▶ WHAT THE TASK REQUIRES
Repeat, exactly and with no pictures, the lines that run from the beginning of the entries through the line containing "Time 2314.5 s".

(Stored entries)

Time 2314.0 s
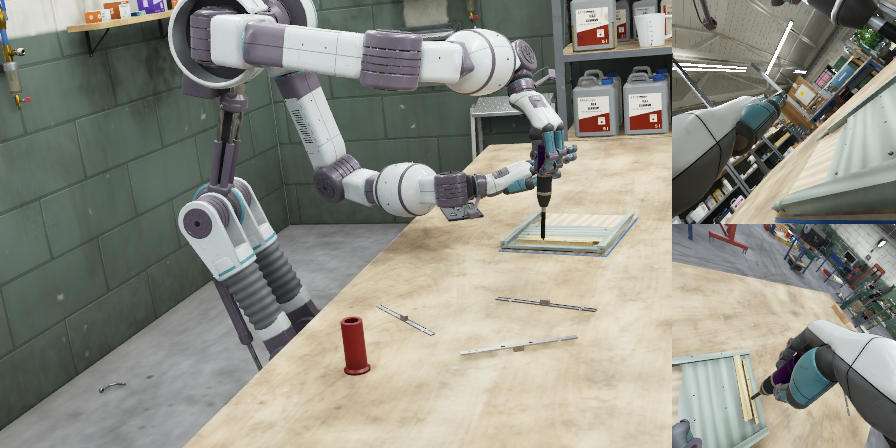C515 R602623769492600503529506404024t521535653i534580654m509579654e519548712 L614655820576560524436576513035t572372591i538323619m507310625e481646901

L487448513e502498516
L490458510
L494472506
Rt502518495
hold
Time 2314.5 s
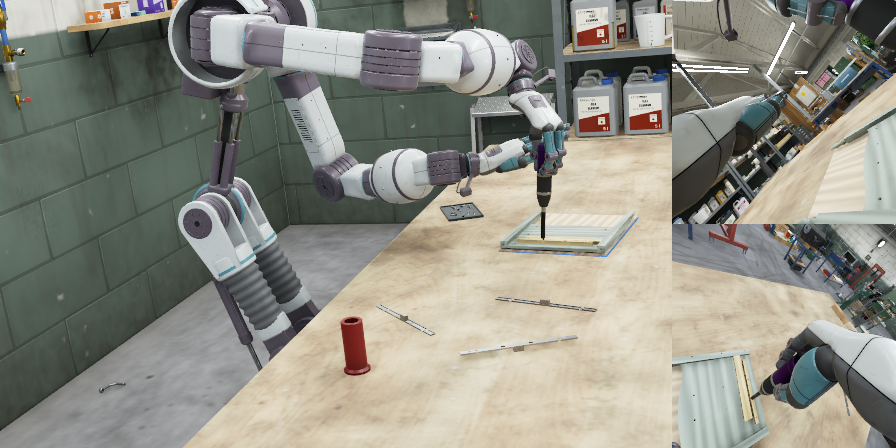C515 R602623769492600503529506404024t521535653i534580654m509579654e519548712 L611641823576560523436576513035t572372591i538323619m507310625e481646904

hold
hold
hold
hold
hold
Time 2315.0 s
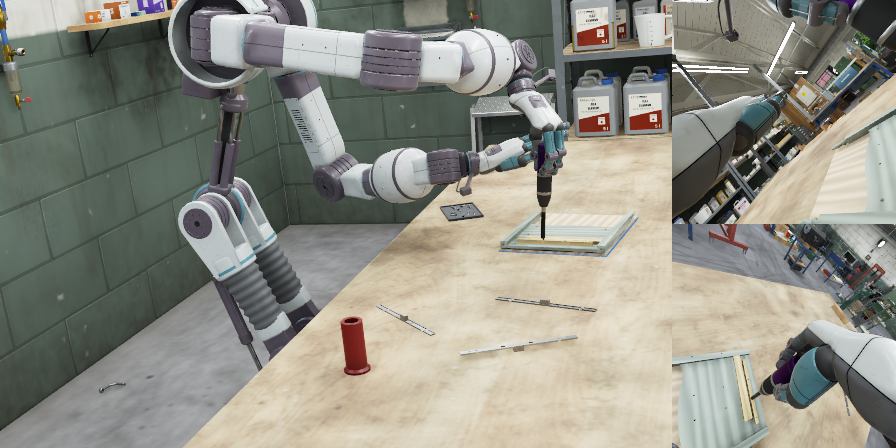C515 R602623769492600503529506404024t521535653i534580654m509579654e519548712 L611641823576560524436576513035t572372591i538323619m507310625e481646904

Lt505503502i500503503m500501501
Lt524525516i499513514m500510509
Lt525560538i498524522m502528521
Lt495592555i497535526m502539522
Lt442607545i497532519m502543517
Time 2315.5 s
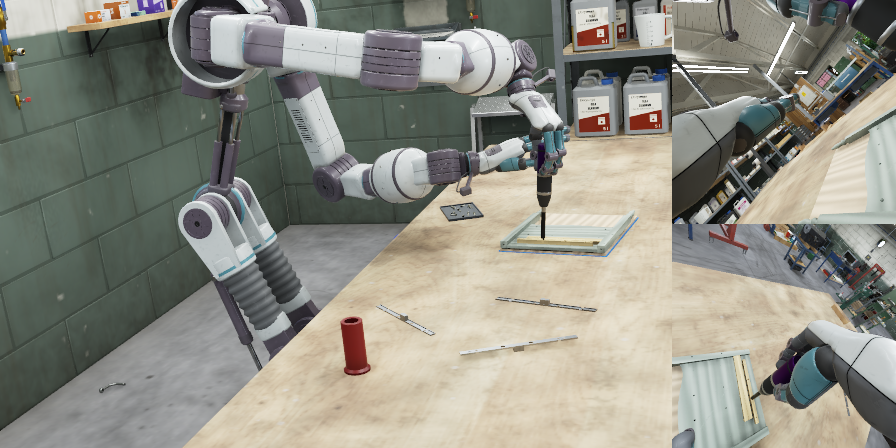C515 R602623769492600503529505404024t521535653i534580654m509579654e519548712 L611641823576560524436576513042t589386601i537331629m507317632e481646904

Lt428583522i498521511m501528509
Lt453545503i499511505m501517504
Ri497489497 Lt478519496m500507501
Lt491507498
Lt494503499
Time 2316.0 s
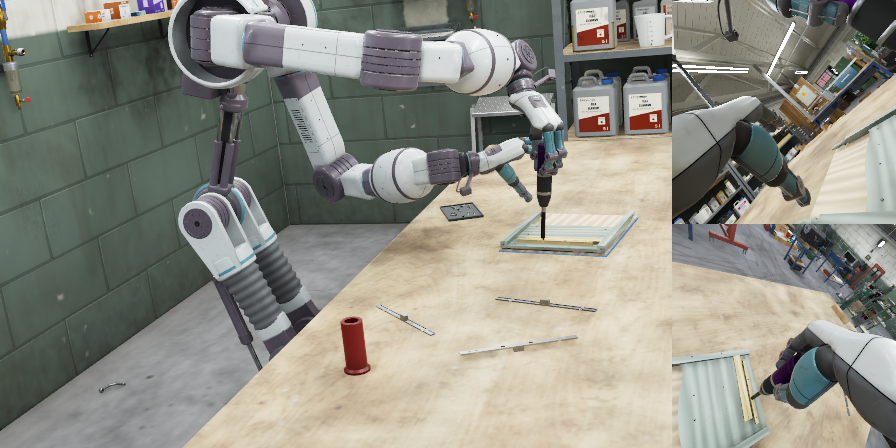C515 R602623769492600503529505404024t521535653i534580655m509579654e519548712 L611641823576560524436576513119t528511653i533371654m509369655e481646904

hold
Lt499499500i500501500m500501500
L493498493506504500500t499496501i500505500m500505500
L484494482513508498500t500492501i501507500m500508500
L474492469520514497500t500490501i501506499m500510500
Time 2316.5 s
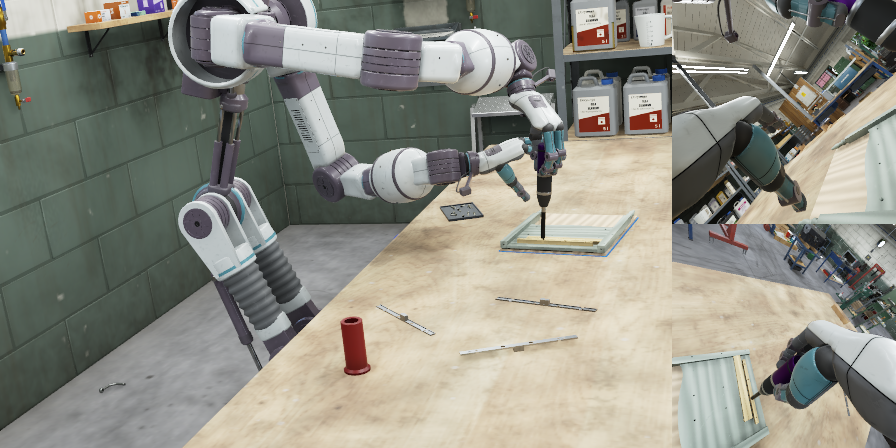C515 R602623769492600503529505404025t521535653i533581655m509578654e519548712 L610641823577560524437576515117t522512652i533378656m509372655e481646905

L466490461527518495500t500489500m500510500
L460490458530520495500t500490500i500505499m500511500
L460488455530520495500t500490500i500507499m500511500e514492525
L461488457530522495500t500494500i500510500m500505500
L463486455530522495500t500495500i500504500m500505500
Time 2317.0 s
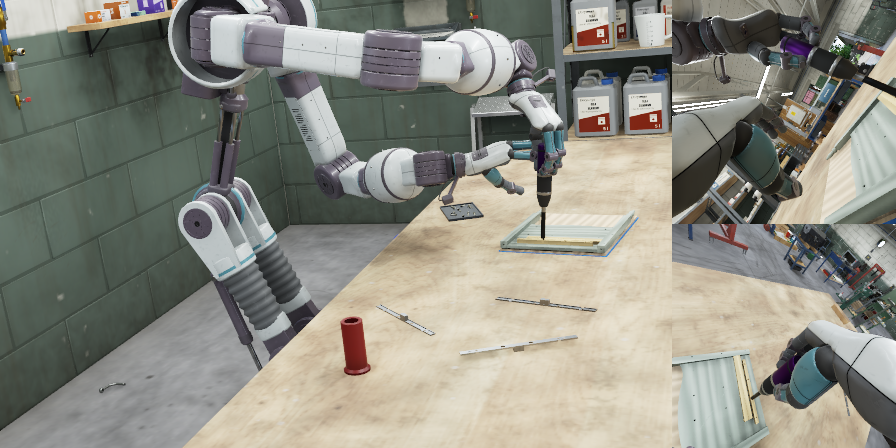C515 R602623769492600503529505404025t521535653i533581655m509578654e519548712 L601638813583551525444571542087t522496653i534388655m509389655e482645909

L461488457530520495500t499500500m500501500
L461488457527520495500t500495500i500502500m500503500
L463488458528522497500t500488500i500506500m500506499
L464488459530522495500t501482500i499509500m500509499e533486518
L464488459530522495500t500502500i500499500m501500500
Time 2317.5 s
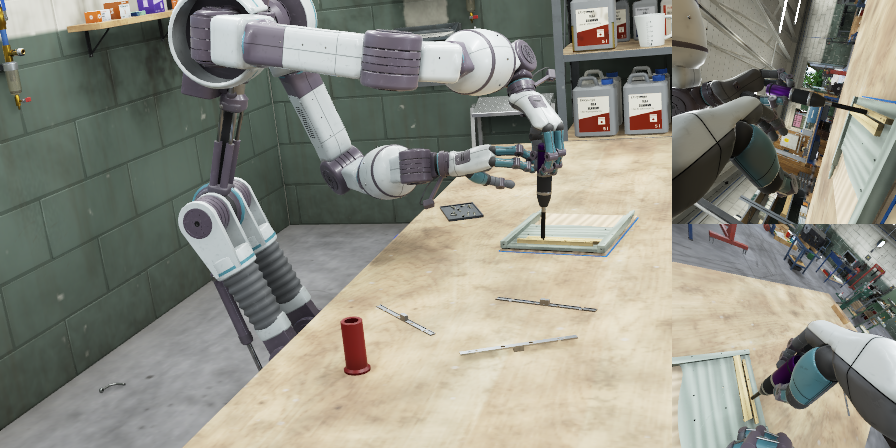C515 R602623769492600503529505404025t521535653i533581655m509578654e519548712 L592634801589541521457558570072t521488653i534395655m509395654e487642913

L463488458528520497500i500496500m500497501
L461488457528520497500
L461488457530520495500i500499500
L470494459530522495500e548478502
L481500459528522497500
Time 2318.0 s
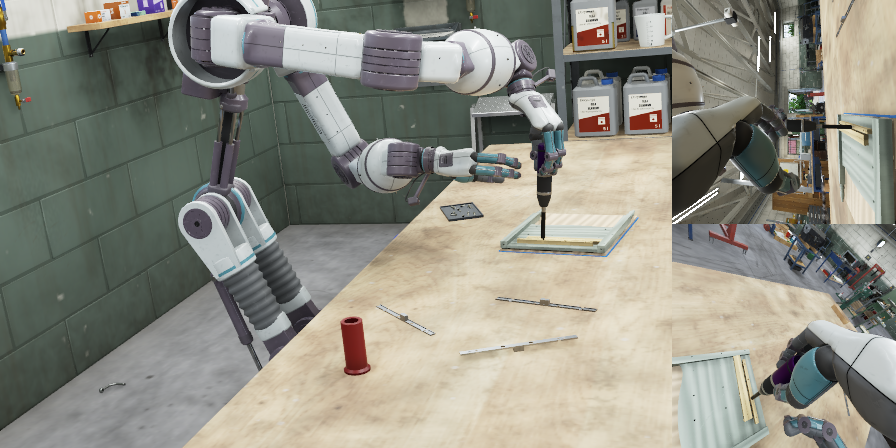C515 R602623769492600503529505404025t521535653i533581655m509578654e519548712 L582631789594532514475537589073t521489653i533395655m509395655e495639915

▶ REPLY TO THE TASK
Time 2314.0 s
C515 R602623769492600503529506404024t521535653i534580654m509579654e519548712 L614655820576560524436576513035t572372591i538323619m507310625e481646901

L487448513e502498516
L490458510
L494472506
Rt502518495
hold
Time 2314.5 s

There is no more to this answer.